Cinnamon on oranges and cumin on boiled eggs. The inside of a walled city so confusing that it has spawned an entire cottage industry devoted to directing lost tourists. Surfer towns painted in hippie colors and seaside resorts caught in a 50’s time warp as they offer hospitality to a smattering of elderly Europeans.
None of this is what I expected when I came to Morocco.
This is a blog about predicting the future, and over the past few days I’ve been thinking a lot about the unexpected. Three of us have just spent some time in Marrakech, and now as we leisurely make our way to Casablanca we have three nights to spend on the road. One of us wants to simply drive and stop when we feel like it, with no research ahead of time and no plans. Us other two have agreed. For me, planner that I am, this will be a true exercise in embracing the unexpected.
The first night we land in Agadir, the vacation spot for aging Anglos. Our adventurous non-planner has become ill, so he rests while two of us walk along a boardwalk under the watchful eye of an old but festively lit Ferris Wheel. We order pizza from a Lebanese restaurant on the beach. My vegetarian version is covered in eggplant and is some of the best pizza I have ever had. Okay, I didn’t see that coming from Morocco. Back at the hotel, I go searching for something to calm the stomach of my sick friend. The kitchen staff barely understands me, but they insist I take plain rice and “water with gas” for him at no charge. They also insist that it will help, and it does.
The next day we move north along the coast, sticking to the small roads that keep us in view of the sea. The surfer town where we stop for lunch has people wearing clothes that fully expose their limbs. Something deep within me wants to stay longer in this part of Morocco, and live on the beach in a tent while I write deep brooding novels that I’m already sure will far exceed anything I’ve written yet. Okay, maybe someday I’ll come back and do that.
We’ve been advised to be off of the roads by nightfall, but as sunset approaches we are nowhere near a sizable enough town to have obvious lodging for strangers. Luckily one of us speaks some French, the second language of Morocco, and he is able to talk to a young man in the street who sends us to the town’s only open restaurant which also serves as an auberge. I didn’t know what an auberge was, but it turns out that this fairly common form of lodging is somewhere between a B&B and a hostel.
The young Moroccan working at the auberge is quick to offer us local beers. Fresh fish is a possibility for dinner, but when he has trouble communicating the kinds of fish that are available he simply brings me a bucket of everything that has been caught that day and asks me to pick one. Turns out I don’t know a sea bass from a grouper, so I point and hope for the best. We dine gazing at miles of desolate beautiful coastline with a sunset behind the mixture of cliffs and beaches that could fill dozens of different postcards and no two would look alike. My travel companions are generous and let me end up with the room that literally hangs out over the ocean, and I have one of my most memorable nights ever as I sleep to the sound of the sea.
Our last day takes us north into the greener, more populated and more industrial part of the coast. This time we turn to Lonely Planet for lodging ideas, and at sunset we find ourselves in a traditional Riad inside the town’s walled city but overlooking the lovely Oum Er-Rbia river (which translates as “the mother of springtime”). I get the small bedroom with my own flower-covered terrace and consider what this sort of privacy and beauty would cost me for one night in the United States. I don’t think I could afford it.
I don’t often eat meat, especially when traveling, but for my last night in Morocco I opt for the adventure of a beef tagine, where the meat is steamed in a special clay pot to make it particularly tender. I’m hoping for couscous and vegetables with it and my French speaking fellow traveler tries to find out what else my tagine includes. He finally gives up. “I don’t know what they’re saying. It keeps sounding like prunes and that can’t be right.”
But it is. I get the most tender beef brisket imaginable served with a mess of very tender stewed prunes on top. It’s delicious. Who would have guessed?
The next morning I get a final surprise as we try to do a little last minute shopping.

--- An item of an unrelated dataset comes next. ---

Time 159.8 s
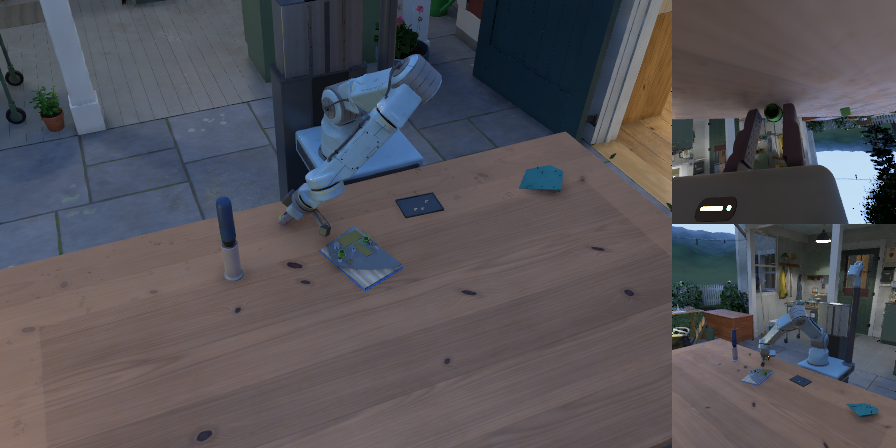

We didn’t consider that the market in this town would not be like the markets of Marrakech but rather be a place where men and women buy small treats and cheap plastic items much like they would on a Saturday morning back home at Wal-Mart. Yes, there are more motor bikes than cars, more women wearing scarves loosely over their heads than not, and there is more fresh-picked produce and whole carcasses of animals than I am used to seeing ay my local supersaver, but otherwise this could be the small city I live near now or the Kansas town where I grew up.

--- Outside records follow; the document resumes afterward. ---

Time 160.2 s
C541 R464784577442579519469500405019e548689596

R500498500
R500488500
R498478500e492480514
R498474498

Why in the world would you want to go to Morocco? I did get asked that question, and I understood it because I had heard about the pushy sales techniques in the markets and the difficulties for a female traveler in a Muslim country.
But I went to taste the fig jam and the mint tea. I went to discover the things I didn’t know, like how you can see a dozen or more goats in a tree, chomping on the argan fruits. I went to see the amazing graffiti painted on the crumbling ruins along the coast, even if I didn’t know that was why I was going.
I went because I didn’t know what I would find.